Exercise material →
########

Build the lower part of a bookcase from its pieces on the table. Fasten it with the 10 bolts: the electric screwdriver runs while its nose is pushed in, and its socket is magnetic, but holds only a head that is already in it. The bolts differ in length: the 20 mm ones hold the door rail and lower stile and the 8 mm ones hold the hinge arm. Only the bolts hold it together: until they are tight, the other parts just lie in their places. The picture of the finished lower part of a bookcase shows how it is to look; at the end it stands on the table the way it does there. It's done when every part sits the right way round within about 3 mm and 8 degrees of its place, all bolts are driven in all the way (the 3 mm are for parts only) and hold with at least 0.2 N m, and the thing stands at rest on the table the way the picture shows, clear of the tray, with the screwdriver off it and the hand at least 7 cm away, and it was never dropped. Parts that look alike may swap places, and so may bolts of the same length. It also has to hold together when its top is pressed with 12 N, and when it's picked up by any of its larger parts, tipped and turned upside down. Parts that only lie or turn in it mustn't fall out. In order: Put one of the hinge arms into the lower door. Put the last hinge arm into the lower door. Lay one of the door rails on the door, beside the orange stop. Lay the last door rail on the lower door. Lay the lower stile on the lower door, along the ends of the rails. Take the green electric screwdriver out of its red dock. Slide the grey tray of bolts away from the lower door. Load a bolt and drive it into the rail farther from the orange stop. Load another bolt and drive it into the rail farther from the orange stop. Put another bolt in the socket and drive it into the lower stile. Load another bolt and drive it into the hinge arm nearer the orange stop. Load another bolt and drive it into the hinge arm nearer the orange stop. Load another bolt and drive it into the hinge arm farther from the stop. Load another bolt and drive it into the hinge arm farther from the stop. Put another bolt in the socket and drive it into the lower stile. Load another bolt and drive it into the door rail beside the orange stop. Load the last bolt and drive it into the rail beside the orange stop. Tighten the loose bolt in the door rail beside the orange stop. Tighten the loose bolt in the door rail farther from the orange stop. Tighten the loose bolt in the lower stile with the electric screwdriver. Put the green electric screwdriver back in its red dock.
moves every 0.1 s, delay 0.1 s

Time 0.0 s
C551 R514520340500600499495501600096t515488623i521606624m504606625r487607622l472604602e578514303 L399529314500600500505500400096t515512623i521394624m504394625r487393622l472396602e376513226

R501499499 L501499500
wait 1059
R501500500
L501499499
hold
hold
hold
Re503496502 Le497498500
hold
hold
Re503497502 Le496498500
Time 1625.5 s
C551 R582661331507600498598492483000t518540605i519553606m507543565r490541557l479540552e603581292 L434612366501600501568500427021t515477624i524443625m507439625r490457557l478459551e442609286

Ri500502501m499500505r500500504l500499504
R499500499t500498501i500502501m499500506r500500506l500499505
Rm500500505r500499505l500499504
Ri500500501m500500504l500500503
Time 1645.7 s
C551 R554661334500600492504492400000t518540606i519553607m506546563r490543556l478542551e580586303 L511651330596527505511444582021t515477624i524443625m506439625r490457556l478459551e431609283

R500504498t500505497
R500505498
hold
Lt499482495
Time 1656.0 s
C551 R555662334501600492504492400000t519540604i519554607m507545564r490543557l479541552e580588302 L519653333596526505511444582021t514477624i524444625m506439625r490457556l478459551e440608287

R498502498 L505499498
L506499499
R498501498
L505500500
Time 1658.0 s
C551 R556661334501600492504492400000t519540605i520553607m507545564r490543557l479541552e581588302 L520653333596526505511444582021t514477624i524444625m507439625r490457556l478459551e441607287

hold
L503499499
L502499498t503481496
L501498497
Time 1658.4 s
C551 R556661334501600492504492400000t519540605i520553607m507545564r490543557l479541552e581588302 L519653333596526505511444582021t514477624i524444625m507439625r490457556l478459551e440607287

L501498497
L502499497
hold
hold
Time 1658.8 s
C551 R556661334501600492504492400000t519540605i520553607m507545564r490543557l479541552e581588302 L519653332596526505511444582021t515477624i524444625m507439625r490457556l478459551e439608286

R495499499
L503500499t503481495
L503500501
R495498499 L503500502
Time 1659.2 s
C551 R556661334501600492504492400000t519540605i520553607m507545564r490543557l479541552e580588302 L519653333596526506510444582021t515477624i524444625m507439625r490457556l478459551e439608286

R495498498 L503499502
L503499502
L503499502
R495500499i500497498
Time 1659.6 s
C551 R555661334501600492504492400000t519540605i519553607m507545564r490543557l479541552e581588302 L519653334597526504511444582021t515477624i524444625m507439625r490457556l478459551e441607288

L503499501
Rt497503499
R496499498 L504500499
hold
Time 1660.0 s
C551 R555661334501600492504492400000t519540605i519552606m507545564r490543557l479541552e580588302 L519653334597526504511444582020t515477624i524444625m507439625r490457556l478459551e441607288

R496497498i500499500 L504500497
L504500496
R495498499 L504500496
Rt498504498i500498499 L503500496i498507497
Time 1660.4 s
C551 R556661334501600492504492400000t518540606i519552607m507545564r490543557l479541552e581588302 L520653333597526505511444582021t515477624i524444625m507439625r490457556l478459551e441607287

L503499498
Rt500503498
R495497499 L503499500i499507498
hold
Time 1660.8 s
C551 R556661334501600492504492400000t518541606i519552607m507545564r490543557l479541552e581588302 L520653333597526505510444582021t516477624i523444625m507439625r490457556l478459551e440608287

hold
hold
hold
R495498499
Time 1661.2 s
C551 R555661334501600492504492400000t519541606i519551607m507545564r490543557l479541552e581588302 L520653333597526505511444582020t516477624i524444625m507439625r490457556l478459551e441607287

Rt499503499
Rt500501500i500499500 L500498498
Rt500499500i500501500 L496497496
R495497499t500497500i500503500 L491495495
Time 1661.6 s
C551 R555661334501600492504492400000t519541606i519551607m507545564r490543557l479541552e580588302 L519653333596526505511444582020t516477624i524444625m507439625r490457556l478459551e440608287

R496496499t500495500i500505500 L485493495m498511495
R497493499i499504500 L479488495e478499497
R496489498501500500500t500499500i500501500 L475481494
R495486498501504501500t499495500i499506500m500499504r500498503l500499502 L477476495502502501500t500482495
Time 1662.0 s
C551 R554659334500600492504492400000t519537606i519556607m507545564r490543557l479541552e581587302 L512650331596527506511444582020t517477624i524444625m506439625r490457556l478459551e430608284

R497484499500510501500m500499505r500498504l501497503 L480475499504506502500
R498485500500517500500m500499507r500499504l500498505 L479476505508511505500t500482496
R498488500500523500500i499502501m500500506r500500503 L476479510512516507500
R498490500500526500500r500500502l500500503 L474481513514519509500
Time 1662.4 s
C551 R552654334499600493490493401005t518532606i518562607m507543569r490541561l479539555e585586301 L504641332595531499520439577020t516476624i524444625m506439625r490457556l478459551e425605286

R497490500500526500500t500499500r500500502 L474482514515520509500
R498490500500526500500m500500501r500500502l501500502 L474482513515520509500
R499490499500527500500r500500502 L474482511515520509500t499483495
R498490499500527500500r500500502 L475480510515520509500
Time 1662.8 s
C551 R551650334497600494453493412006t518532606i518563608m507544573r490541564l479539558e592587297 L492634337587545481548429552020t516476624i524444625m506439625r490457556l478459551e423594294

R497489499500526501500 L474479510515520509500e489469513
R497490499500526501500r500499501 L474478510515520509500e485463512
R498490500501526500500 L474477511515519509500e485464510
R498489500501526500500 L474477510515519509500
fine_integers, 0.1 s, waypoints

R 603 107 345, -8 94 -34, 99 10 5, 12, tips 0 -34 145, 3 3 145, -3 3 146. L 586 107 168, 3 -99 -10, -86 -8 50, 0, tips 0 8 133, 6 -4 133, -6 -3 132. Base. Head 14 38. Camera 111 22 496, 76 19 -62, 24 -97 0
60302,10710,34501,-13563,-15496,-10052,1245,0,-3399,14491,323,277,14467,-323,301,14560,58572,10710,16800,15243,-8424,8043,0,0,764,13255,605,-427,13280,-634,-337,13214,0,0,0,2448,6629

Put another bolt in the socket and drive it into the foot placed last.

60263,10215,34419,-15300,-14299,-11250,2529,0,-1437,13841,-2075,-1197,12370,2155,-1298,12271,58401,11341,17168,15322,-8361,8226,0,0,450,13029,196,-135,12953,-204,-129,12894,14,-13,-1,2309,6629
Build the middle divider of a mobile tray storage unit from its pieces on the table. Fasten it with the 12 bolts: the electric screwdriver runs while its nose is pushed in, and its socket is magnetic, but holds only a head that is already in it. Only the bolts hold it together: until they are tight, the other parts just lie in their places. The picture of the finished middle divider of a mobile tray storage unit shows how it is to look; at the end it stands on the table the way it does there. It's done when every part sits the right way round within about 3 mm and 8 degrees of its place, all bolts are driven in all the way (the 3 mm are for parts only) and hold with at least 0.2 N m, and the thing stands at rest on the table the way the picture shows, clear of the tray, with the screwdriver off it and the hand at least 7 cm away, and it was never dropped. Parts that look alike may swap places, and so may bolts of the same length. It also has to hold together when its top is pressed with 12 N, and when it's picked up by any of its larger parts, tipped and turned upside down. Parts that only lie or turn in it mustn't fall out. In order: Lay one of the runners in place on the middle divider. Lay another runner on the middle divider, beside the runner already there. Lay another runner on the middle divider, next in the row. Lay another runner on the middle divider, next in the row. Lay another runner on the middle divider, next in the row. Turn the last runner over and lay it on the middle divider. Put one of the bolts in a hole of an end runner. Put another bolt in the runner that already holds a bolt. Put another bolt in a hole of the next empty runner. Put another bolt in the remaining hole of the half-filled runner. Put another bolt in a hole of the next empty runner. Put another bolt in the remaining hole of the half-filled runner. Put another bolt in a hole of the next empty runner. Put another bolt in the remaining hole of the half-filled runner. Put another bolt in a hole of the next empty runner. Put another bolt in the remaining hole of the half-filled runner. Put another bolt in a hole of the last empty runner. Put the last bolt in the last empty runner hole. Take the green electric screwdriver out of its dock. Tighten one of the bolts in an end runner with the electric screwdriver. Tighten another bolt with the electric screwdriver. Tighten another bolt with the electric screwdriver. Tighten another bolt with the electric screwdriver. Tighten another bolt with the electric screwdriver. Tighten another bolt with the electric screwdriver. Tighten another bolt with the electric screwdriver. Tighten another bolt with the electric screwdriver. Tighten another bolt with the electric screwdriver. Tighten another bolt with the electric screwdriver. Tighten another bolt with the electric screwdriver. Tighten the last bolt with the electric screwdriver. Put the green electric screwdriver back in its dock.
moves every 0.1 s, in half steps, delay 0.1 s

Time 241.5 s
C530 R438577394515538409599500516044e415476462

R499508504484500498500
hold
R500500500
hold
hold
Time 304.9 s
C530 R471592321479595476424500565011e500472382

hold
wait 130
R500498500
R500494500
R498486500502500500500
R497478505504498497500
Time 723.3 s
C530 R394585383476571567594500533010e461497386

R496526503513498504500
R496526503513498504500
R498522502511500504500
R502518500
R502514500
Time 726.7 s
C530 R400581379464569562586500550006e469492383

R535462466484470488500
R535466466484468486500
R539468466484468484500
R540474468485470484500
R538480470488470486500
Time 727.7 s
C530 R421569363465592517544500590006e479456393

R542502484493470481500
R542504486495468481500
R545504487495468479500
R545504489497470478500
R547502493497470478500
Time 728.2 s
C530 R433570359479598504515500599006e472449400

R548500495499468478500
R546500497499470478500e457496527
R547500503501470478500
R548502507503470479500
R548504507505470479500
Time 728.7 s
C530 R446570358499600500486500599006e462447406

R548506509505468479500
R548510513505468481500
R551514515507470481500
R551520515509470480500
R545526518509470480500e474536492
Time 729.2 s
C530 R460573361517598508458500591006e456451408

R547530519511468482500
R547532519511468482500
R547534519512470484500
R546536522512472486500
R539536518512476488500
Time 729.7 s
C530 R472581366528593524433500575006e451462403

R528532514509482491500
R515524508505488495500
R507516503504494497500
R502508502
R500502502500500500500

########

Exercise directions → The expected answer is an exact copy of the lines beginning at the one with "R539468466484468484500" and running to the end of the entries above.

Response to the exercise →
R539468466484468484500
R540474468485470484500
R538480470488470486500
Time 727.7 s
C530 R421569363465592517544500590006e479456393

R542502484493470481500
R542504486495468481500
R545504487495468479500
R545504489497470478500
R547502493497470478500
Time 728.2 s
C530 R433570359479598504515500599006e472449400

R548500495499468478500
R546500497499470478500e457496527
R547500503501470478500
R548502507503470479500
R548504507505470479500
Time 728.7 s
C530 R446570358499600500486500599006e462447406

R548506509505468479500
R548510513505468481500
R551514515507470481500
R551520515509470480500
R545526518509470480500e474536492
Time 729.2 s
C530 R460573361517598508458500591006e456451408

R547530519511468482500
R547532519511468482500
R547534519512470484500
R546536522512472486500
R539536518512476488500
Time 729.7 s
C530 R472581366528593524433500575006e451462403

R528532514509482491500
R515524508505488495500
R507516503504494497500
R502508502
R500502502500500500500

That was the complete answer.